Prerequisites

Whatever your background, we expect that you will be familiar with all the material listed below. We also expect that you will have experience in more advanced areas such as differential equations, fluid mechanics, numerical analysis, statistics, etc. The following gives details of the minimum prerequisite material.

Linear algebra

Definitions of a subspace, basis, dimension, span, linear dependence and independence.
Definitions of inner product spaces and norms; the Cauchy Schwarz inequality.
Matrix multiplication, transpose, determinant, trace, inverse. Identities such as (AB)^T=B^TA^T.
Systems of linear equations and their interpretation via matrices.
Elementary row operations, Gaussian elimination, and LU decomposition for the solution of linear systems.
Definition and concepts of eigenvalues and eigenvectors. Finding them by hand for up to 3x3 matrices.
Rotation of coordinates, orthogonal matrices.
Diagonalisation. Possibility of non-diagonalisable matrices.
Properties of real symmetric matrices.
Properties of singular matrices.

Background reading
Jordan & Smith chapters 7, 8, 12, 13; Kreyszig chapters 7, 8.

Real analysis

Concepts and practice of differentiation and integration.
Taylor's theorem.
Limits and L'Hôpital's rule.
The Mean Value Theorem and the Intermediate Value Theorem.

Background reading
Collins chapter 0; Jordan & Smith chapters 1-5, 14-17.

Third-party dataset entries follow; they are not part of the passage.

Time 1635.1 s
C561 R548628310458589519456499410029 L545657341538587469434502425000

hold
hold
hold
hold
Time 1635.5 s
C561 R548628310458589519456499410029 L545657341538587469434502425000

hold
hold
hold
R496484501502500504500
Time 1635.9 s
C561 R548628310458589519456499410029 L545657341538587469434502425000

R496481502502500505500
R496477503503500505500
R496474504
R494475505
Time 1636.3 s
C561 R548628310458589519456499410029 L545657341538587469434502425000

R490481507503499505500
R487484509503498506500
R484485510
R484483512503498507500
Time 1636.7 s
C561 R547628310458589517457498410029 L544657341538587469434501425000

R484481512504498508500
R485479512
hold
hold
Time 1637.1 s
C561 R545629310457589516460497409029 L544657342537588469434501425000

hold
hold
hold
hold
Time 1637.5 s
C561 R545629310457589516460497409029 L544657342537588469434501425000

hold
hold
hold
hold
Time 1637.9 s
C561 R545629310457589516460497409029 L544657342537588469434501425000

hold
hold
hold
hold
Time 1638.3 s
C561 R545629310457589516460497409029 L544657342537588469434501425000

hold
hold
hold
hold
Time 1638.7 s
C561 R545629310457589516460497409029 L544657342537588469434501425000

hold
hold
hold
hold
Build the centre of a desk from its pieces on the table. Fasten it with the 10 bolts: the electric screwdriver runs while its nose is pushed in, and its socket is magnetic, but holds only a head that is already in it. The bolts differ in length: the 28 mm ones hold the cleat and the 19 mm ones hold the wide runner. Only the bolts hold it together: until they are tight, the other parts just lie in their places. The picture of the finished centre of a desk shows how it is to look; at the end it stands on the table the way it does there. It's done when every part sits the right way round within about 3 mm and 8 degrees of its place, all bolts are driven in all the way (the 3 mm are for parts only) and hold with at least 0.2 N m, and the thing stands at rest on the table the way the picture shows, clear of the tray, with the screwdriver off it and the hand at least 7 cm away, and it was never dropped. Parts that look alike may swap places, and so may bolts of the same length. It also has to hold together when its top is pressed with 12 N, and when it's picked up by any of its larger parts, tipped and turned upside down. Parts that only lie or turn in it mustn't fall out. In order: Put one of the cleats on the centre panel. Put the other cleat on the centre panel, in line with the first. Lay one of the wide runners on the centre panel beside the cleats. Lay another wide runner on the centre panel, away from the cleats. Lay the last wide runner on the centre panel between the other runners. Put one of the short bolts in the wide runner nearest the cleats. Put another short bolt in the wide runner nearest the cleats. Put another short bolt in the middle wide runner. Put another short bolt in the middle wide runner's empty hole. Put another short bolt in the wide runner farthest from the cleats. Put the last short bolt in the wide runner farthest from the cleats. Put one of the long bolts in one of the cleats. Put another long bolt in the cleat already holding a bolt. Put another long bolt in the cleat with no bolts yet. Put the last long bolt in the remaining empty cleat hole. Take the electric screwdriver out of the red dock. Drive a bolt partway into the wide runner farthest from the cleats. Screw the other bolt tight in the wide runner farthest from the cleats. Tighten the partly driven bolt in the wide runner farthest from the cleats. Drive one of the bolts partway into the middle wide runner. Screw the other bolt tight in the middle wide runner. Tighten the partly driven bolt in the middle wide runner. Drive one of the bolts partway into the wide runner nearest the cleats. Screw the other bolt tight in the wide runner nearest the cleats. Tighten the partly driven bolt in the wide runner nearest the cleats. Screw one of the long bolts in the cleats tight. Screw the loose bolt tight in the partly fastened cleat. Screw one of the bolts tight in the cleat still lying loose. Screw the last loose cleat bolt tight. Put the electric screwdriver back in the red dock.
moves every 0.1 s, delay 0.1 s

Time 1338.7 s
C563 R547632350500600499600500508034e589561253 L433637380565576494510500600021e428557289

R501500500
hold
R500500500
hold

Calculus of several variables

Concept and practice of partial differentiation.
Change of coordinates, chain rule.
Line, surface and volume integrals. Change of variables, Jacobian.
div, grad, curl and the Laplacian in Cartesian and other coordinate systems.
Simple manipulation rules: $\nabla \cdot (\phi$ u) = $\nabla \phi \cdot$ u + $\phi \nabla \cdot$ u , and so forth.
Classification of stationary points: local minima, maxima and saddle points. Lagrange multipliers.
Divergence theorem and Stokes' theorem.

Background reading
Jordan & Smith chapters 28-34; Kreyszig chapters 9, 10.

Complex analysis

Basic manipulation of complex numbers and complex variables.
Properties of complex functions: zⁿ, e^z, log z, z^$\alpha$, Euler's formula.
Analytic functions and power series. Convergence, divergence and Cauchy sequences. Holomorphic functions. Cauchy-Riemann equations.
Analysis and classification of isolated singularities and branch points.
Contour integration, Cauchy's theorem, deformation of a contour.

Background reading
Kreyszig chapters 13-16; Priestley.

Ordinary differential equations

Picard's theorem.
Solution of simple ODEs: first-order separable, integrating factors, linear constant-coefficient ODEs, complementary function and particular integral. Stürm-Liouville problem for second-order linear ODE.
Solution of second order ODEs via Green's functions. Delta functions.
Elements of phase plane analysis: critical points and their classification.
Fourier series and eigenfunction expansions.

Background reading
Collins chapters 2, 3, 4, 15; Jordan & Smith chapters 18, 19, 23; Kreyszig chapters 1-4.

Partial differential equations

Solution of first order quasilinear PDEs using the method of characteristics.
Classification of second order semi-linear PDEs. Canonical form.
Basic treatment of Laplace, heat and wave equations. Their solution via separation of variables.
D'Alembert's solution of the wave equation.

Background reading
Collins chapters 5-7; Kreyszig chapter 12.

References

P. J. Collins, Differential and Integral Equations (2006). Oxford University Press.
D. W. Jordan and P. Smith, Mathematical Techniques, 4th Edition (2008) (or 3rd Edition (2002)). Oxford University Press.
E. Kreyszig, Advanced Engineering Mathematics, 10th Edition (2011). Wiley.
H. A. Priestley, Introduction to Complex Analysis, revised edition (1990). Oxford University Press.